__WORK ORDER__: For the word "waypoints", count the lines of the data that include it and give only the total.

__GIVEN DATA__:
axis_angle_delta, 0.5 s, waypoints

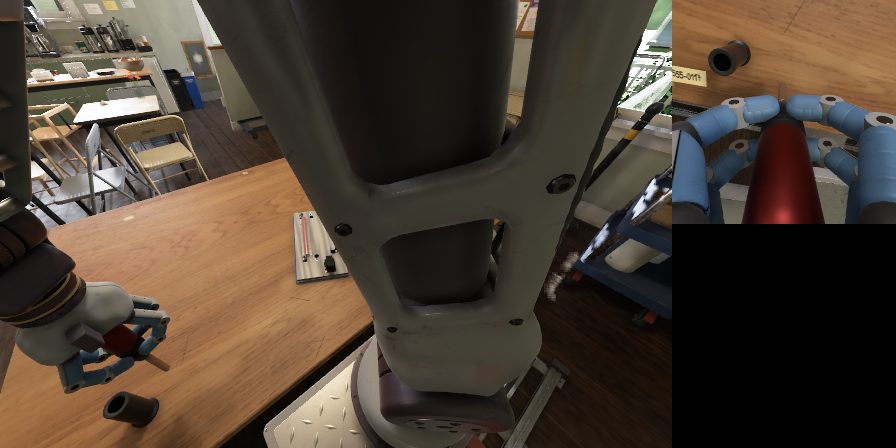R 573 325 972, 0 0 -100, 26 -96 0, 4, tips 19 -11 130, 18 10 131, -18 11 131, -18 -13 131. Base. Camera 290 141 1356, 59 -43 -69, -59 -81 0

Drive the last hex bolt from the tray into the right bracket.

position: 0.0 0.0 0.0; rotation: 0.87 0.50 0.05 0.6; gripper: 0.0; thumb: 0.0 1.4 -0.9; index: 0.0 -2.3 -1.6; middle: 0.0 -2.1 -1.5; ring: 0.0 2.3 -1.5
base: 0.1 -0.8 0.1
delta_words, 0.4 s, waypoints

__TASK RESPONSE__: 2